Control of Data and Information in Laboratories – Beyond Compliance
May 11, 2026
Introduction
Control of data and information is a fundamental requirement of ISO/IEC 17025, TNI 2016, and DoD/DoE QSM.
Laboratories rely heavily on data — from raw analytical results to final reports. The reliability of this data directly impacts regulatory compliance, client trust, and decision-making.
Despite its importance, data control is often treated as a technical or IT-related function, rather than a core quality system element.
What “Control of Data” Really Means
Effective data control goes far beyond storing information.
It includes:
- Data integrity (accuracy, completeness, consistency)
- Traceability (who generated, reviewed, and modified data)

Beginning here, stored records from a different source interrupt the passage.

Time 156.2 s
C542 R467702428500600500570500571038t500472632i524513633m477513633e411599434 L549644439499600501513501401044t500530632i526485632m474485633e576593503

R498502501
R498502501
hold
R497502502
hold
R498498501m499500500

- Security (controlled access and protection)
- Availability (data accessible when needed)
- Retention and disposal (defined lifecycle management)

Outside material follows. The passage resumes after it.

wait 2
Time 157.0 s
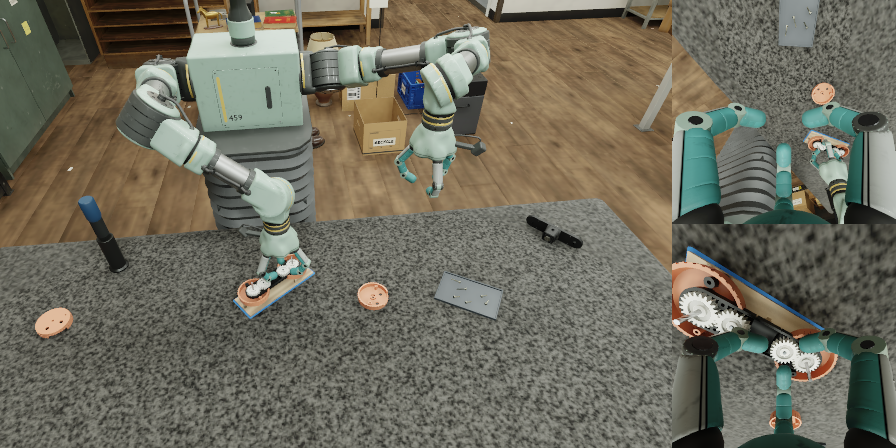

A well-controlled system ensures that data is complete, consistent, and trustworthy from generation to reporting.
Common Gaps Identified During Audits
In my experience, the following issues are frequently observed:
- Use of uncontrolled tools (e.g., spreadsheets)
Spreadsheets are widely used but often lack version control, audit trails, and access restrictions. - Inadequate access control
Multiple users sharing logins or excessive permissions without clear justification. - Lack of audit trails
Changes to data cannot be tracked or reconstructed. - Weak backup and recovery processes
Backups may exist but are not tested or verified. - Inconsistent data entry practices
Different formats, abbreviations, or manual corrections without documentation.
Why These Issues Occur
- Legacy systems that were never fully validated
- Perception that data control is “IT responsibility”
- Lack of clear procedures for data handling
- High workload leading to shortcuts
- Insufficient training on data integrity principles
What Effective Data Control Looks Like
- Controlled access
Each user has a unique login with defined permissions. - Audit trails
All changes are recorded, including who made them and when. - Standardized data entry
Defined formats and rules reduce variability and errors. - Validated systems
Software is tested to ensure it performs as intended. - Reliable backups
Data is backed up regularly and recovery is verified.
Practical Steps to Improve Data Control
- Limiting use of uncontrolled spreadsheets or adding controls
- Implementing systems with built-in audit trails
- Assigning clear data ownership responsibilities
- Defining and enforcing data entry standards
- Testing backup and recovery processes periodically
- Training staff on data integrity (ALCOA principles):
- Attributable
- Legible
- Contemporaneous
- Original
- Accurate
Additional Considerations
- Data integrity expectations are increasing in regulatory environments
- Electronic systems must be validated and maintained
- Paper-based systems also require strict controls
Conclusion
Control of data and information is not just a compliance requirement — it is essential for maintaining confidence in laboratory results.
Organizations that treat data as a core asset, rather than just a byproduct, build stronger and more reliable systems.